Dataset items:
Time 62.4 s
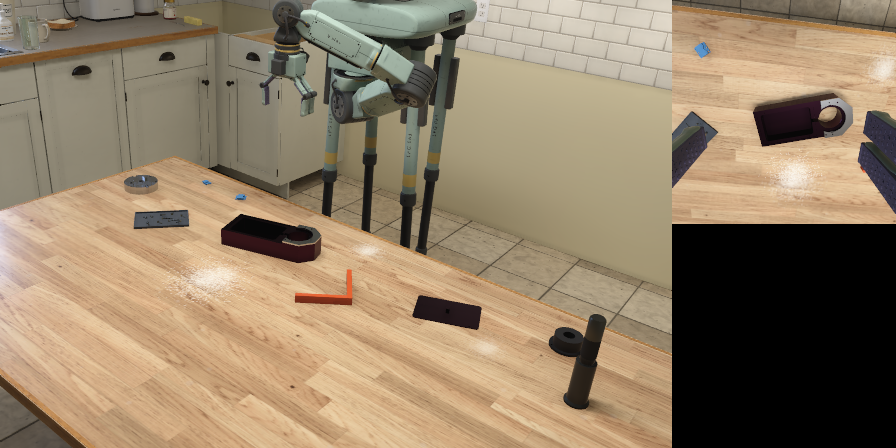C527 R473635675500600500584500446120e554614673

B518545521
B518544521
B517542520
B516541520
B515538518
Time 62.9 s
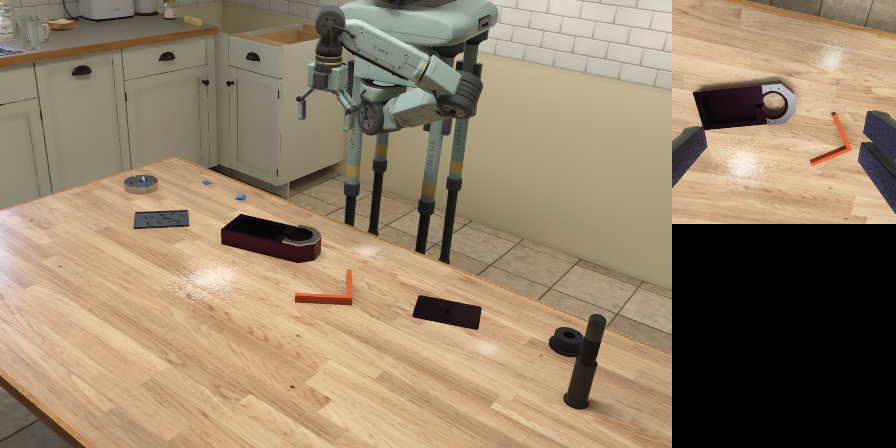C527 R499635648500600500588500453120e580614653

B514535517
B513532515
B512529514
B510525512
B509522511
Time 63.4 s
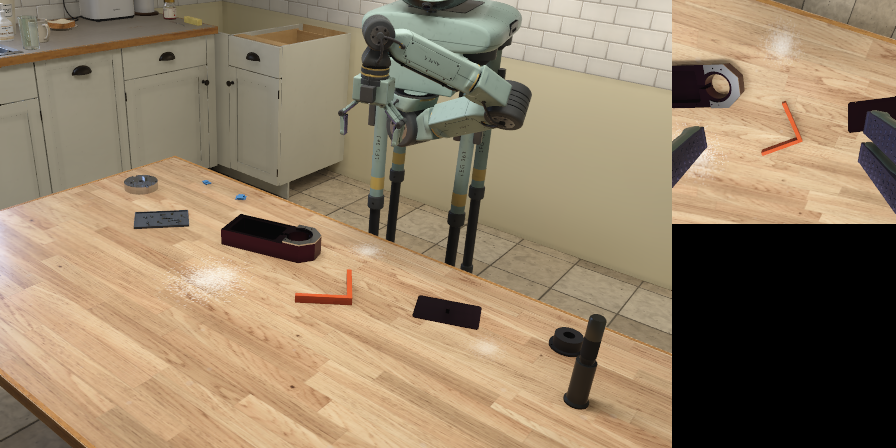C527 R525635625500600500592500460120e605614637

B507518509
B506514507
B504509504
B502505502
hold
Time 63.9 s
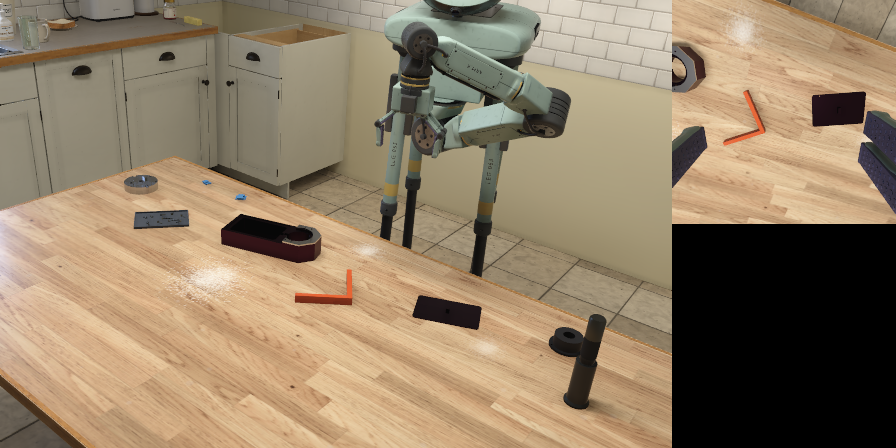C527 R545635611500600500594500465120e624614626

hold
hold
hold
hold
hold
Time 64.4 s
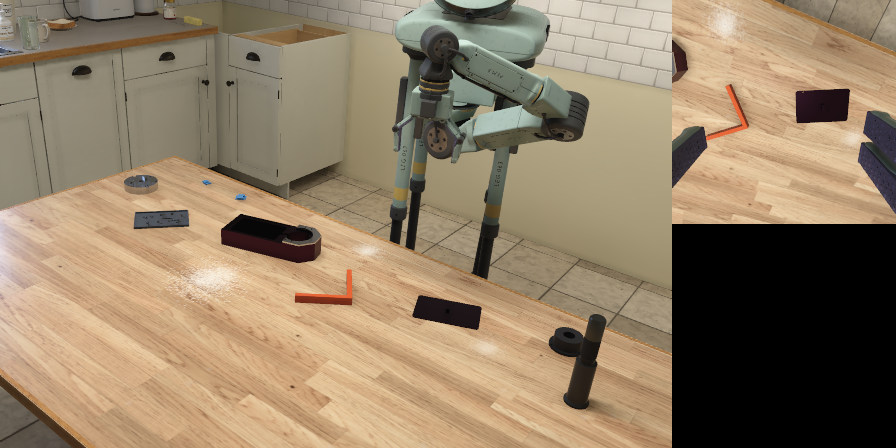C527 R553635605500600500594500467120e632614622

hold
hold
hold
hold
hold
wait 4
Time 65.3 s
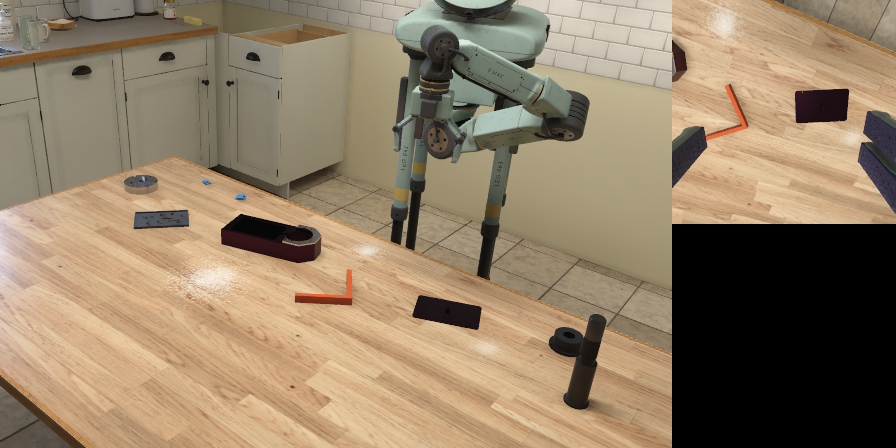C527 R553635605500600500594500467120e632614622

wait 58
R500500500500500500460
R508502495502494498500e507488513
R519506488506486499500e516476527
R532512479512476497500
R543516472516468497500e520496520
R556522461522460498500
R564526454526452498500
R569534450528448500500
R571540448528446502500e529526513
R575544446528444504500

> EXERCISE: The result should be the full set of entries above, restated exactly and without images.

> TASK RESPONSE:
Time 62.4 s
C527 R473635675500600500584500446120e554614673

B518545521
B518544521
B517542520
B516541520
B515538518
Time 62.9 s
C527 R499635648500600500588500453120e580614653

B514535517
B513532515
B512529514
B510525512
B509522511
Time 63.4 s
C527 R525635625500600500592500460120e605614637

B507518509
B506514507
B504509504
B502505502
hold
Time 63.9 s
C527 R545635611500600500594500465120e624614626

hold
hold
hold
hold
hold
Time 64.4 s
C527 R553635605500600500594500467120e632614622

hold
hold
hold
hold
hold
wait 4
Time 65.3 s
C527 R553635605500600500594500467120e632614622

wait 58
R500500500500500500460
R508502495502494498500e507488513
R519506488506486499500e516476527
R532512479512476497500
R543516472516468497500e520496520
R556522461522460498500
R564526454526452498500
R569534450528448500500
R571540448528446502500e529526513
R575544446528444504500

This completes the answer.